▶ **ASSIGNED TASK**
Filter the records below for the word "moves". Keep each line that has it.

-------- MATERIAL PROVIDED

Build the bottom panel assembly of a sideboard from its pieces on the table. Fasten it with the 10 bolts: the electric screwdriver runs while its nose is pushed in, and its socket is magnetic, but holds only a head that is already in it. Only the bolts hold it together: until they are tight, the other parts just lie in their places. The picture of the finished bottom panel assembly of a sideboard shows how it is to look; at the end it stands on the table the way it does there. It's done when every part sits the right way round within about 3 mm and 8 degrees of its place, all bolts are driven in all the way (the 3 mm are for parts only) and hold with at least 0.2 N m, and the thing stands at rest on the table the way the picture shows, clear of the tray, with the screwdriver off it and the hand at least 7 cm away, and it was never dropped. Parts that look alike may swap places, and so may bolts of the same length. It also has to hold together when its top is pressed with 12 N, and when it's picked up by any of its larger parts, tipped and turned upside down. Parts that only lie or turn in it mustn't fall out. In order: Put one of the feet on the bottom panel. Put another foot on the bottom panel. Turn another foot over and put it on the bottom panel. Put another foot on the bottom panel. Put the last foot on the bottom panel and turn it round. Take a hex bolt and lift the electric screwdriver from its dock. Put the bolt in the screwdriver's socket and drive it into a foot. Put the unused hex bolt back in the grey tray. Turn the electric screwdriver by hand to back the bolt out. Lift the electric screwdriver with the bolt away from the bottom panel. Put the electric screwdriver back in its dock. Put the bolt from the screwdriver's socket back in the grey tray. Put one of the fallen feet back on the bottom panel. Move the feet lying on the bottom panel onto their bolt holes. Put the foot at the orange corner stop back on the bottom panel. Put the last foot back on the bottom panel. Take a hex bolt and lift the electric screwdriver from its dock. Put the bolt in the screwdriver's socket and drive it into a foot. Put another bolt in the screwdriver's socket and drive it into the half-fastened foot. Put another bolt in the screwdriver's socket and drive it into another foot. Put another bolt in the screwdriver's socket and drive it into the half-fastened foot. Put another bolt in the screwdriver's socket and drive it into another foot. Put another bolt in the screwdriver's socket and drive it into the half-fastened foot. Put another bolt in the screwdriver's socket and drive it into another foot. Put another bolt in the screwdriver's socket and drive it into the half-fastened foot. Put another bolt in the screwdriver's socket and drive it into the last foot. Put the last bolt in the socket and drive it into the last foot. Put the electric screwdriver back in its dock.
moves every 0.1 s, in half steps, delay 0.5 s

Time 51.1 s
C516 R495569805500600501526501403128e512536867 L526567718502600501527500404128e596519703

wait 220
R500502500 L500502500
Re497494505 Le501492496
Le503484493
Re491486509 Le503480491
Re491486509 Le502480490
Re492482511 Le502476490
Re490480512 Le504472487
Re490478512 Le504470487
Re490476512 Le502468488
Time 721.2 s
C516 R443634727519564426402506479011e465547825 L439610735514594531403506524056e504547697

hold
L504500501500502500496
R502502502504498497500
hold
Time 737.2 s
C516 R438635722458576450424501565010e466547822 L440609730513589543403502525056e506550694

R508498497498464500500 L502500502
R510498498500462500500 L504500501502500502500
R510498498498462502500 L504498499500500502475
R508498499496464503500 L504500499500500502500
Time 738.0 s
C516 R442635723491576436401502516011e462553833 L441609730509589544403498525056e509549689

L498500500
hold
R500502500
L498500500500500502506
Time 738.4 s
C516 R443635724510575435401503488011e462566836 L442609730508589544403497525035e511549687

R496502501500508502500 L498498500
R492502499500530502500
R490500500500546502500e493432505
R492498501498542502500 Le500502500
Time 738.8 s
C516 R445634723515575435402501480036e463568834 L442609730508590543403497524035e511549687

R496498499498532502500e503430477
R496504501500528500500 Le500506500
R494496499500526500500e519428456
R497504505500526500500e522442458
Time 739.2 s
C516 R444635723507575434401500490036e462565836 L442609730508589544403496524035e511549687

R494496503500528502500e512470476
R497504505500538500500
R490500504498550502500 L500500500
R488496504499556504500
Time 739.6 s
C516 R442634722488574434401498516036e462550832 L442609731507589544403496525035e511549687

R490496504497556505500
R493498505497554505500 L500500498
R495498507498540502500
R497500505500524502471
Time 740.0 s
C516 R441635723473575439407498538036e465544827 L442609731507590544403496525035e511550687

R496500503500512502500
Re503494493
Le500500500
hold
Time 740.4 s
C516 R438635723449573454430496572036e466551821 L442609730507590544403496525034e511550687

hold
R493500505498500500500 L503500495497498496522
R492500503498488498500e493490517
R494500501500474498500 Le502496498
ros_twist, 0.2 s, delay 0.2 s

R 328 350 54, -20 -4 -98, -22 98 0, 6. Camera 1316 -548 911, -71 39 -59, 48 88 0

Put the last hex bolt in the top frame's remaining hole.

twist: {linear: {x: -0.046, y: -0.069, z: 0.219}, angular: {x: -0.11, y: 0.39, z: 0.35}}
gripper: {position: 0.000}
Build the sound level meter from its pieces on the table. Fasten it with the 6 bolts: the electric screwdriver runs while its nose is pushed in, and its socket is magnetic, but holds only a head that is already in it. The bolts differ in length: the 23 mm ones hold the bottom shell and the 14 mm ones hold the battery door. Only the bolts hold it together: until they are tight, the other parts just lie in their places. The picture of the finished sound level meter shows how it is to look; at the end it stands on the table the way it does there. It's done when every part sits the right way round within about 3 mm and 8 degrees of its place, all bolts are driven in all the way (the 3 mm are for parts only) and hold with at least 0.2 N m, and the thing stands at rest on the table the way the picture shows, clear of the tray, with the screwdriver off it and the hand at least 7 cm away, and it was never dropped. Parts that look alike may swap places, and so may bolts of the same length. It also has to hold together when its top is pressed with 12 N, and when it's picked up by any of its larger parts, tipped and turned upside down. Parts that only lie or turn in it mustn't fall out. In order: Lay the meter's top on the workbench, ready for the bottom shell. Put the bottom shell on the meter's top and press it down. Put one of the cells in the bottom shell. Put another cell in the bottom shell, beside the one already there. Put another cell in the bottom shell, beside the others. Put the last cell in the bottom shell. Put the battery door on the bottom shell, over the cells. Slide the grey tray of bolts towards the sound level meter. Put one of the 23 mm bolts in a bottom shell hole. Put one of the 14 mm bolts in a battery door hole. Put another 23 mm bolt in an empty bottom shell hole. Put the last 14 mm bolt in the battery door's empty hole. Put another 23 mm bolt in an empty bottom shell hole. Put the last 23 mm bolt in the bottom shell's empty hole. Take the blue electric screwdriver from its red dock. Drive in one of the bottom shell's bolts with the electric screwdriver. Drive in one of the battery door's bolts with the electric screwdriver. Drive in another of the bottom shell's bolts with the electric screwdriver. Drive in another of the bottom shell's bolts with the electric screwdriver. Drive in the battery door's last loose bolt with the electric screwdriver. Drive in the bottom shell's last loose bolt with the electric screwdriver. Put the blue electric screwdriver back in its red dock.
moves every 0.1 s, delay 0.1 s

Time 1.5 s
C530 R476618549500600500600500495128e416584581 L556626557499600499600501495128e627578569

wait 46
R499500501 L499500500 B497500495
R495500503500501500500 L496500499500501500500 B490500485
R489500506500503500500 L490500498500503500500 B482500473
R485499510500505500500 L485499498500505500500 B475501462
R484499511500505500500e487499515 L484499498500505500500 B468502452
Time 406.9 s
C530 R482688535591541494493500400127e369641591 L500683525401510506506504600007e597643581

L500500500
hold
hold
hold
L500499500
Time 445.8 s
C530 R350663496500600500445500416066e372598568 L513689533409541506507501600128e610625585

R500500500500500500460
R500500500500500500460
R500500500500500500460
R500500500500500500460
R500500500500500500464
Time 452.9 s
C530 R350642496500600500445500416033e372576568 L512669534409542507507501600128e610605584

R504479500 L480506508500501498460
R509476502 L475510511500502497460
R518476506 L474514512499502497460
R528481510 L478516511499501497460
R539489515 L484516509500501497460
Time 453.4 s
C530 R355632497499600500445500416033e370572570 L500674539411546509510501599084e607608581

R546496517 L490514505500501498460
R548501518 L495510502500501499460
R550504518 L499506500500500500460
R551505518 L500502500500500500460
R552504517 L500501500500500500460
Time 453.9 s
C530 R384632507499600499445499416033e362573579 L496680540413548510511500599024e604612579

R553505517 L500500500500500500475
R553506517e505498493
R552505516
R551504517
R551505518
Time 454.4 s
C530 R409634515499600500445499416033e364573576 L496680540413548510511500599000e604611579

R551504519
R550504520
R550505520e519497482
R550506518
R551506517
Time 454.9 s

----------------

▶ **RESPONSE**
moves every 0.1 s, in half steps, delay 0.5 s
moves every 0.1 s, delay 0.1 s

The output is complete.